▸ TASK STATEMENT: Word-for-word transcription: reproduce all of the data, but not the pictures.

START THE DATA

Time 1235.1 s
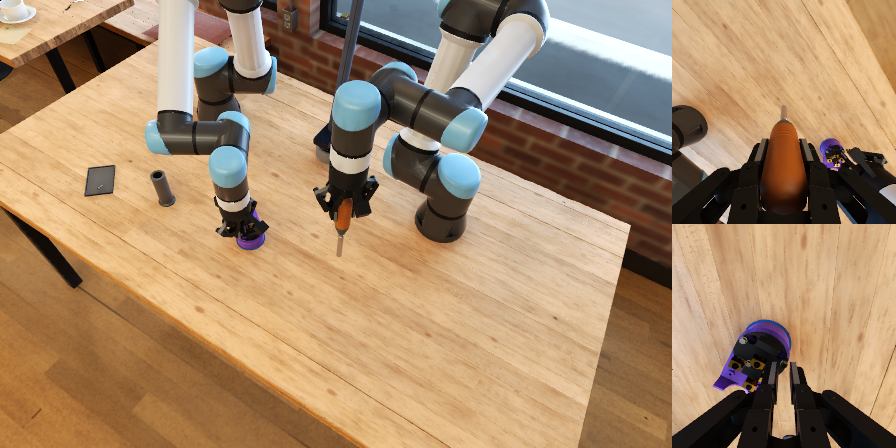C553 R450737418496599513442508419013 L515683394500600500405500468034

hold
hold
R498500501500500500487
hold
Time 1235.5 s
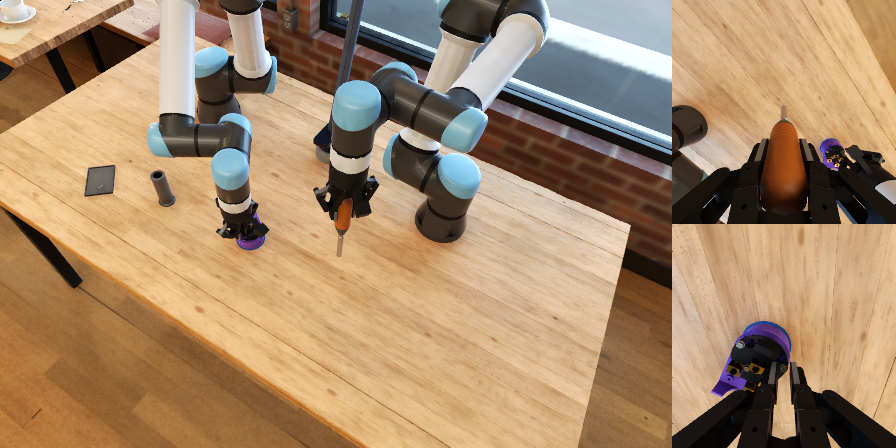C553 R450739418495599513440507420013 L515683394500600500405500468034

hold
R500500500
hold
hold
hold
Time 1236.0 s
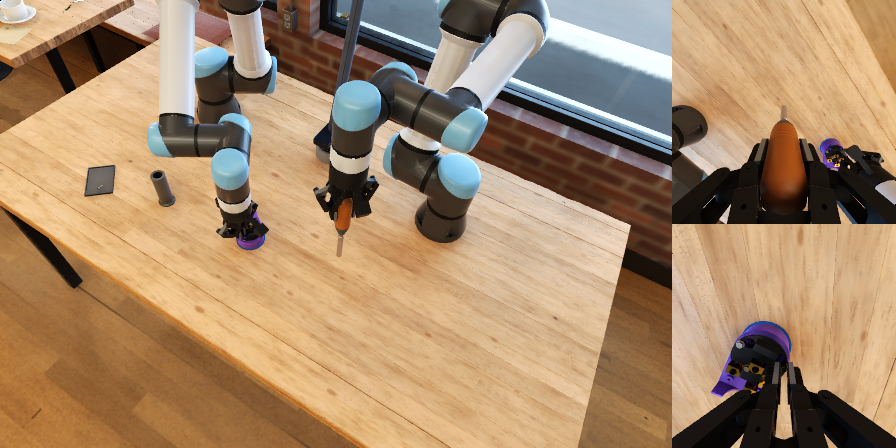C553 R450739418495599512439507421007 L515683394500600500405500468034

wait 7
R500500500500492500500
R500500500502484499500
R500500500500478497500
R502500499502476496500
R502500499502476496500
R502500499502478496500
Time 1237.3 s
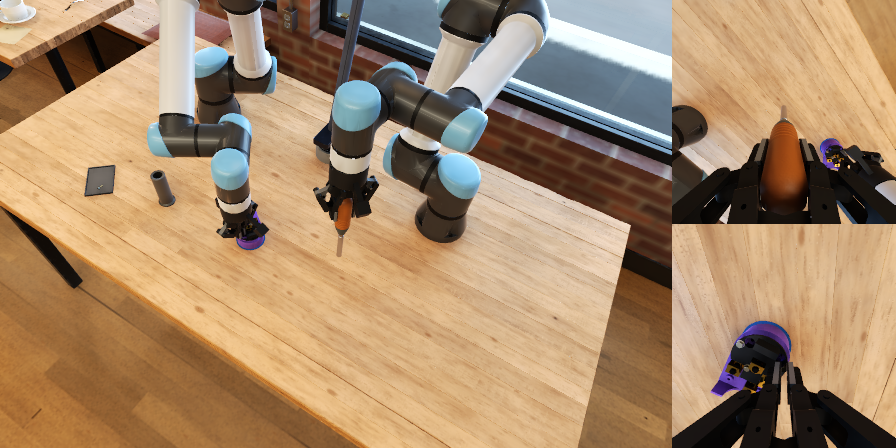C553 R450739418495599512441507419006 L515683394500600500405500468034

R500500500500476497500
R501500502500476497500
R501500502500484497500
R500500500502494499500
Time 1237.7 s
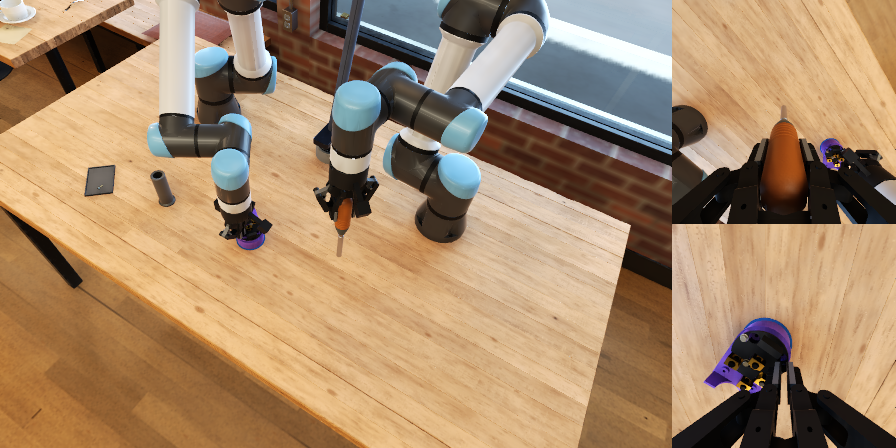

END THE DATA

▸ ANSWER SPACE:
Time 1235.1 s
C553 R450737418496599513442508419013 L515683394500600500405500468034

hold
hold
R498500501500500500487
hold
Time 1235.5 s
C553 R450739418495599513440507420013 L515683394500600500405500468034

hold
R500500500
hold
hold
hold
Time 1236.0 s
C553 R450739418495599512439507421007 L515683394500600500405500468034

wait 7
R500500500500492500500
R500500500502484499500
R500500500500478497500
R502500499502476496500
R502500499502476496500
R502500499502478496500
Time 1237.3 s
C553 R450739418495599512441507419006 L515683394500600500405500468034

R500500500500476497500
R501500502500476497500
R501500502500484497500
R500500500502494499500
Time 1237.7 s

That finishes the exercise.